The context of Isaiah 43 comes after a long season of darkness for God’s people. For the first 39 chapters of Isaiah, the bulk of the book paints the situation in a depressing light. Where there could have been gardens, there was a desert. Where there could have been fruit, there was nothing but decay. Much like 2020 has been for us, theirs was a season of wandering through the valleys of the shadow of death. God’s people had been through the fire. Then, in Isaiah 40, something shifts. The darkness turns to hope. Despair turns to comfort. What has felt like the harshness of divine silence and judgement has shifted to the tender voice of God rescuing and redeeming the faithful from their difficult season. As the prophet says in Isaiah 43:18-19: God is doing something new. He’s making a pathway through the parched wastelands. He’s cutting streams in the desert. He’s starting an irrigation project that will one day make the desert places into gardens. New possibilities are emerging.
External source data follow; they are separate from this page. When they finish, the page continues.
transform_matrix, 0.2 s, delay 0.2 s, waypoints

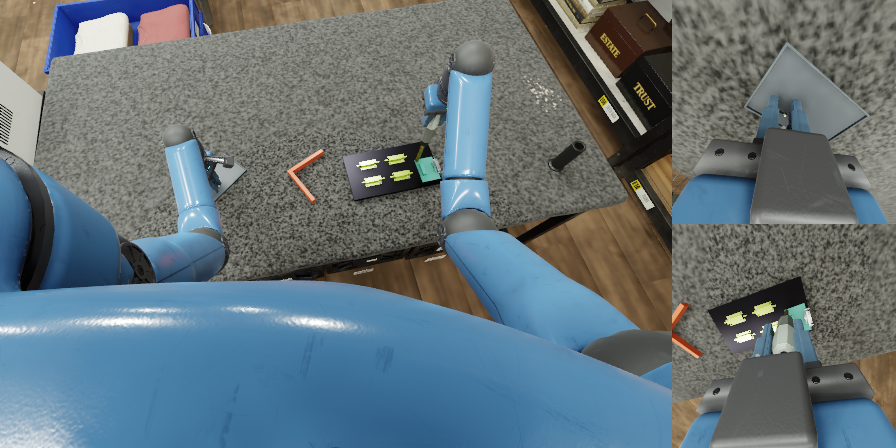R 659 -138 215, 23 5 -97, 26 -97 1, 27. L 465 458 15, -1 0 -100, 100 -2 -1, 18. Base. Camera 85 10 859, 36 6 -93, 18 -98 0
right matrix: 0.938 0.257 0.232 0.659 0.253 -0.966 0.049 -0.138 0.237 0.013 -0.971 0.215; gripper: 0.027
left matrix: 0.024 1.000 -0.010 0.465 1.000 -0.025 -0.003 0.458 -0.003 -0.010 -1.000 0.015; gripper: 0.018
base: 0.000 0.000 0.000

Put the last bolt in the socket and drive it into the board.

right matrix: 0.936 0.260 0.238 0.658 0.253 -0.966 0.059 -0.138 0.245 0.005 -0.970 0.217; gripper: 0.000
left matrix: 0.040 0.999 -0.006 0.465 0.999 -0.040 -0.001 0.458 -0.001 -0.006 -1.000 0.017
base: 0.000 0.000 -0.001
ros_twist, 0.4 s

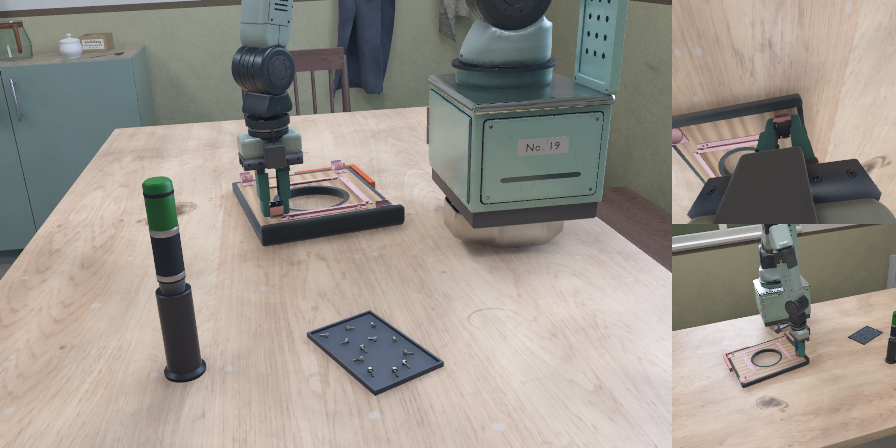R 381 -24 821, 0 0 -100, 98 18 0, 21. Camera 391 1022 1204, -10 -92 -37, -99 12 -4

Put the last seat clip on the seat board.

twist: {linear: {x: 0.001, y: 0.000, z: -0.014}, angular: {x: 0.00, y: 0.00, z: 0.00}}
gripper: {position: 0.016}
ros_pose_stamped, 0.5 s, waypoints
That’s really what Advent, the season leading up to Christmas, is all about. Of course, we sentimentalize it and make it pleasurable and palatable for kids. But lest we forget — the hope, love, joy, and peace that we celebrate at Christmas can only be those things because Jesus was born into a dark and broken world and he came as light into that darkness.
What if the darkness of 2020 is merely providing the backdrop to remember John’s words about Jesus’ arrival, “the light shines in the darkness, and the darkness has not overcome it” (John 1:5). What if our 2020 Christmas celebrations weren’t just something we had to endure, but something that actually reminded us that Jesus is truly the Light of the world, and He shines in the darkness. Part of Advent is making room for Jesus in our darkness. Not to deny the darkness but to remember that Jesus has come to do something new – to create new possibilities.
If you’re doing these devotionals on your own, journal for a few minutes on things that didn’t go as expected this year and that feel hard. If you’re doing this with others, take some time to share places where you’ve been discouraged this year. But then, spend time journaling or talking about places of hope, and where the possibility of light could change things. What would it look like to imagine that God might bring streams in the desert — that he will bring possibility from impossibility?